Severe storm threat minimal

Sunday, June 11, 2023 5:30 P.M.

The Kentucky part of our area is under a Severe Thunderstorm Watch until 11 P.M. Should it be?

The original Watch issued by the Storm Prediction Center did not include the Louisville area. The original watch’s northern boundary covered pretty much of the southern half of the commonwealth. It’s pretty marginal, but a couple of isolated severe storms could hit southern KY this evening, especially near the Tennessee border.

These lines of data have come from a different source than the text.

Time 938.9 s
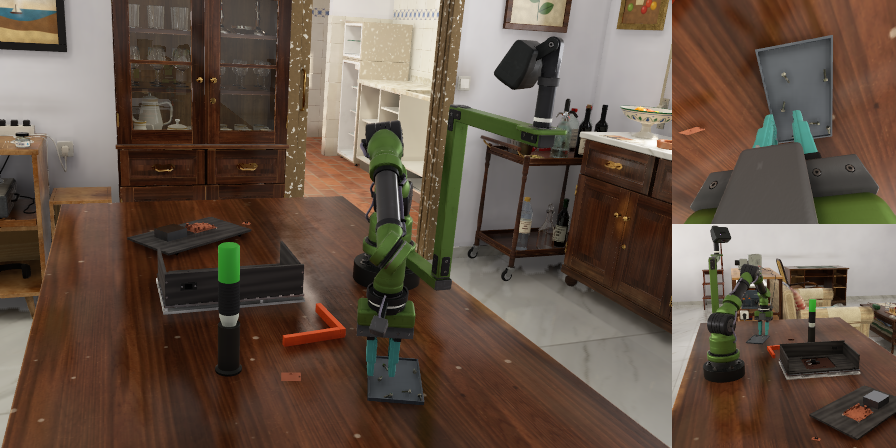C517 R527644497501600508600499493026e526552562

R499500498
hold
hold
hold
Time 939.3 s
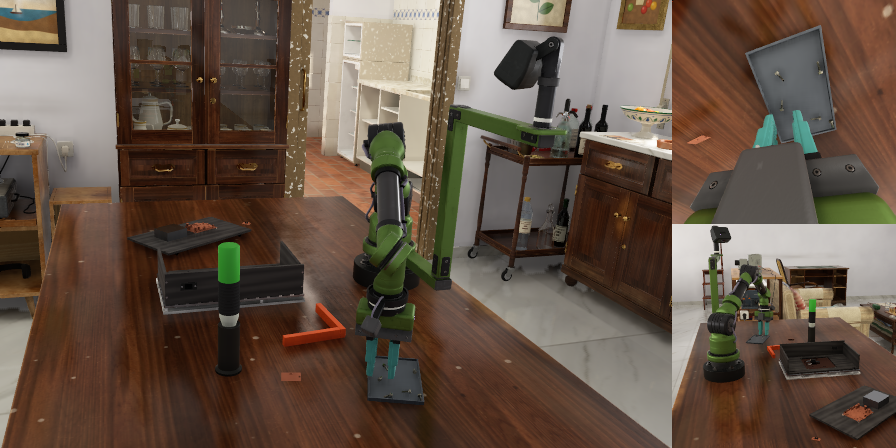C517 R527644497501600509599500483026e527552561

Meanwhile, the Louisville office decided to include numerous counties in northern KY to the original Watch. Bad decision. Radar trends and model forecast trends continue show no threat of severe storms within at least 50 to 75 miles of the Ohio River. The local office invented a risk that doesn’t exist.

Storms getting closer

3:45 P.M. Wed. April 5, 2023

It appears the Storm Prediction Center is catching on to the reality of the current system over the central U.S. For 6- 8 hours they had Tornado Watches covering a vast area from Louisiana to Michigan. As of this time the number of tornadoes reported has been 0. There have been about 50 severe storm reports scattered throughout that area.

The most recent Watches covering the situation have been downgraded to Severe Thunderstorm and even that may be stretching it a bit. As mentioned earlier today, the thunderstorm line is moving into a less favorable environment, so I wouldn’t expect much, if any, severe weather this evening. Computer models continue to weaken the system for the next few hours.

Between 4 and 5 p.m. a weakening line of showers will spread northeast along the Ohio River near Louisville. Most of this activity will be over southern Indiana, but parts of northern Jefferson County could get some rain as well.

The main line of storms should push across the metro area between 5 and 6 p.m. Heavy downpours are likely as well as strong gusty winds. An isolated severe storm warning is possible, but not likely.

Curious situation

Wed, April 5, 2023 Noon

Severe Storms Center is paying a lot of attention to today’s situation. At Noon, they have Tornado Watches in a solid line from Louisiana to Michigan. Right now, conditions are ripe hundreds of miles to our west.

But, this is a dying weather system spawning the current storms. As weather patterns ease during the afternoon, strong/severe storms should have a harder time forming. As the cold front slowly moves eastward this afternoon/evening, it will be losing it’s supporting wind field and instability.

As a result, severe storms should become more isolated along the front as the threat diminishes. The primary line of thunderstorms is expected to move through Louisville metro between 5 and 7 P.M.